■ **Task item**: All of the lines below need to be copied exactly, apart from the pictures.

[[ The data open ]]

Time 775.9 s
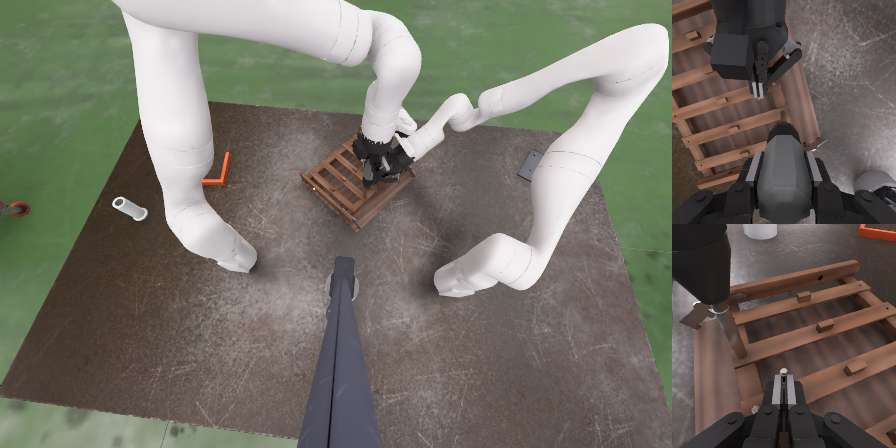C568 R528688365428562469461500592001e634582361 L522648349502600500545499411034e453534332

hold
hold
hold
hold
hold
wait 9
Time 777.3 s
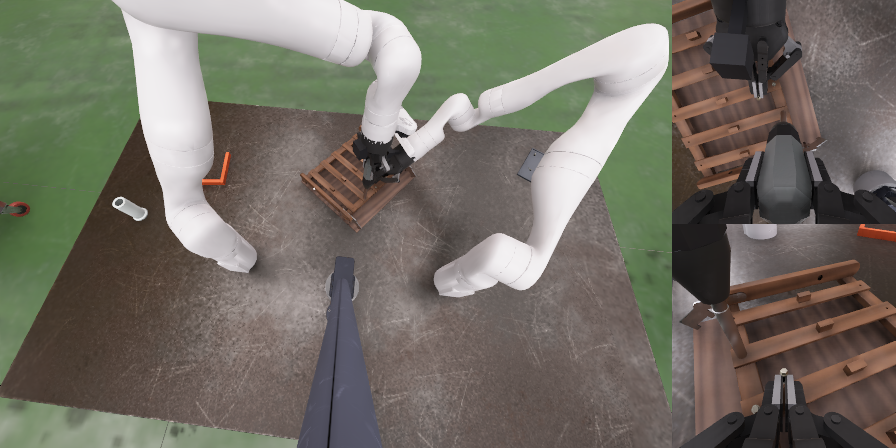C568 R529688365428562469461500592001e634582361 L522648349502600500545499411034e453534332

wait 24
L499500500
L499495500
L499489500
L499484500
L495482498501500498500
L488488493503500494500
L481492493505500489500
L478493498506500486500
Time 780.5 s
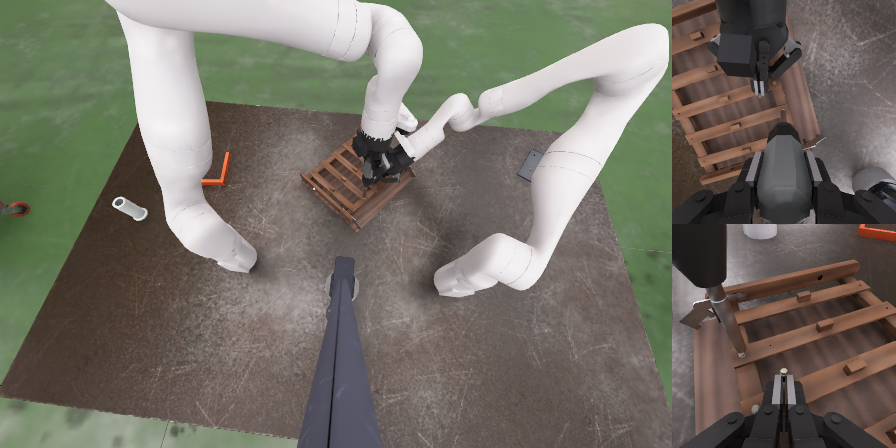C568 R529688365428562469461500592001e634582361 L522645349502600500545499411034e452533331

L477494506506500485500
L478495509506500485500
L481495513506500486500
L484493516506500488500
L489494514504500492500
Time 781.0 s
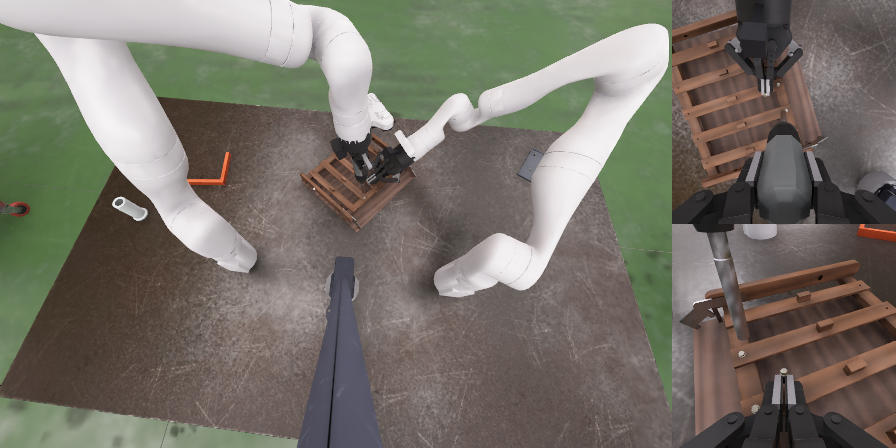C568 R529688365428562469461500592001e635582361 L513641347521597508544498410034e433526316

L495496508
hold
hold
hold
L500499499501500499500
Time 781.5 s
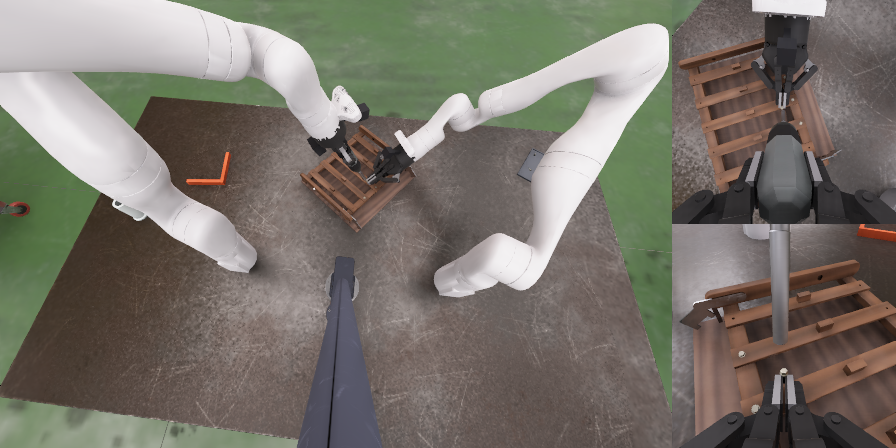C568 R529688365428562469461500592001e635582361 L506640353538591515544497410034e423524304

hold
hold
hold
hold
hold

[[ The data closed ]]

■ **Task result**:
Time 775.9 s
C568 R528688365428562469461500592001e634582361 L522648349502600500545499411034e453534332

hold
hold
hold
hold
hold
wait 9
Time 777.3 s
C568 R529688365428562469461500592001e634582361 L522648349502600500545499411034e453534332

wait 24
L499500500
L499495500
L499489500
L499484500
L495482498501500498500
L488488493503500494500
L481492493505500489500
L478493498506500486500
Time 780.5 s
C568 R529688365428562469461500592001e634582361 L522645349502600500545499411034e452533331

L477494506506500485500
L478495509506500485500
L481495513506500486500
L484493516506500488500
L489494514504500492500
Time 781.0 s
C568 R529688365428562469461500592001e635582361 L513641347521597508544498410034e433526316

L495496508
hold
hold
hold
L500499499501500499500
Time 781.5 s
C568 R529688365428562469461500592001e635582361 L506640353538591515544497410034e423524304

hold
hold
hold
hold
hold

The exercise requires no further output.